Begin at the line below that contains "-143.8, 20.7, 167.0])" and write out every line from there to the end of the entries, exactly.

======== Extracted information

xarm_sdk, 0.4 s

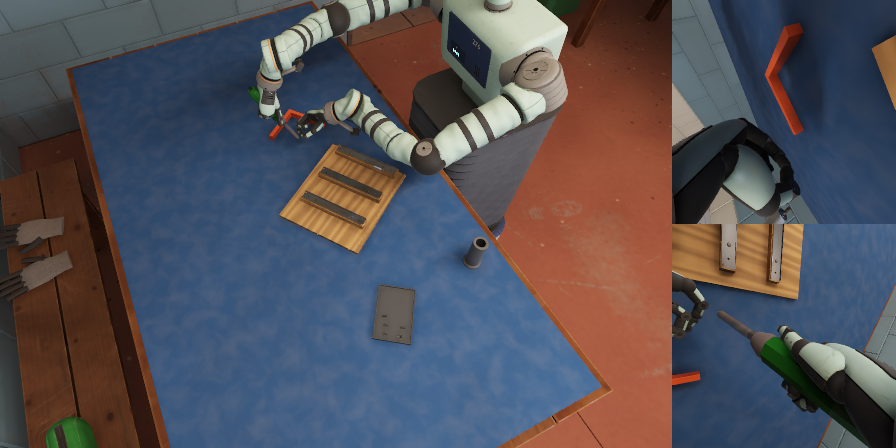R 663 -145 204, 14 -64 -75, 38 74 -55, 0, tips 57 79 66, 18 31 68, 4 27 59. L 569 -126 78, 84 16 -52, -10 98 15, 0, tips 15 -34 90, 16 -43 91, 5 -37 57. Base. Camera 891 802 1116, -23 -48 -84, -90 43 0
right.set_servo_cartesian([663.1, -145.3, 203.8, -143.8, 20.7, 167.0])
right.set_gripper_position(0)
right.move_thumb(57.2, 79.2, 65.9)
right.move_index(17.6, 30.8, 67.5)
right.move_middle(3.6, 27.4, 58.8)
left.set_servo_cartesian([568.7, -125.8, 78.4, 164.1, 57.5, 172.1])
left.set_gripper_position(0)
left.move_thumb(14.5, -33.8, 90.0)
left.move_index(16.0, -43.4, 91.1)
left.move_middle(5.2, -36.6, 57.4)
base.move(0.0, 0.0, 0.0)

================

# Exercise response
right.set_servo_cartesian([663.1, -145.3, 203.8, -143.8, 20.7, 167.0])
right.set_gripper_position(0)
right.move_thumb(57.2, 79.2, 65.9)
right.move_index(17.6, 30.8, 67.5)
right.move_middle(3.6, 27.4, 58.8)
left.set_servo_cartesian([568.7, -125.8, 78.4, 164.1, 57.5, 172.1])
left.set_gripper_position(0)
left.move_thumb(14.5, -33.8, 90.0)
left.move_index(16.0, -43.4, 91.1)
left.move_middle(5.2, -36.6, 57.4)
base.move(0.0, 0.0, 0.0)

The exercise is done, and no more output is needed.